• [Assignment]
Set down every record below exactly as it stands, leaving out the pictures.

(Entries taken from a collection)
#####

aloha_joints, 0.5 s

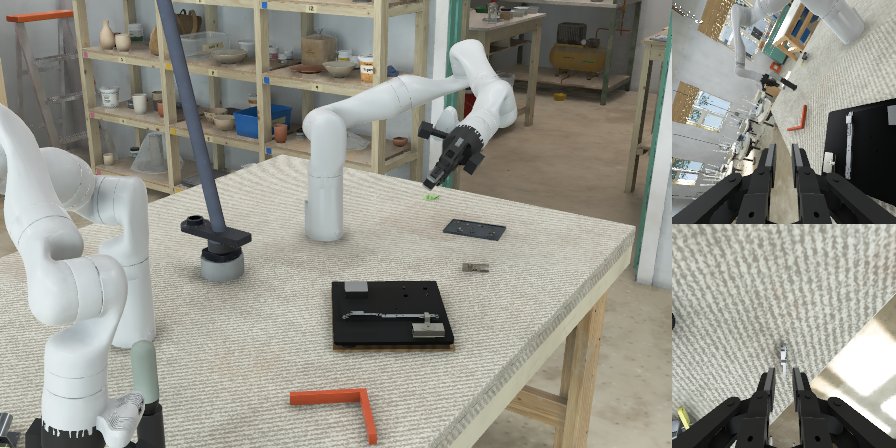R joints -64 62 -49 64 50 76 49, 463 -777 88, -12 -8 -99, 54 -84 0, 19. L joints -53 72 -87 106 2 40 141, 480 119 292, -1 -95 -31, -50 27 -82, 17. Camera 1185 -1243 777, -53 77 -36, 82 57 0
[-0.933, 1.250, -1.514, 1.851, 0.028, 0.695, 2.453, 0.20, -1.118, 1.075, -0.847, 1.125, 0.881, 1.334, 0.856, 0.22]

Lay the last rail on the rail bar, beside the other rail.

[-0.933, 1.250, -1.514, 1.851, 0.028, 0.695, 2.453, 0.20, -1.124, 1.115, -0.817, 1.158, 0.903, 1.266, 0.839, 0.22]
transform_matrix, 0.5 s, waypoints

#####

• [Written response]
aloha_joints, 0.5 s

R joints -64 62 -49 64 50 76 49, 463 -777 88, -12 -8 -99, 54 -84 0, 19. L joints -53 72 -87 106 2 40 141, 480 119 292, -1 -95 -31, -50 27 -82, 17. Camera 1185 -1243 777, -53 77 -36, 82 57 0
[-0.933, 1.250, -1.514, 1.851, 0.028, 0.695, 2.453, 0.20, -1.118, 1.075, -0.847, 1.125, 0.881, 1.334, 0.856, 0.22]

Lay the last rail on the rail bar, beside the other rail.

[-0.933, 1.250, -1.514, 1.851, 0.028, 0.695, 2.453, 0.20, -1.124, 1.115, -0.817, 1.158, 0.903, 1.266, 0.839, 0.22]
transform_matrix, 0.5 s, waypoints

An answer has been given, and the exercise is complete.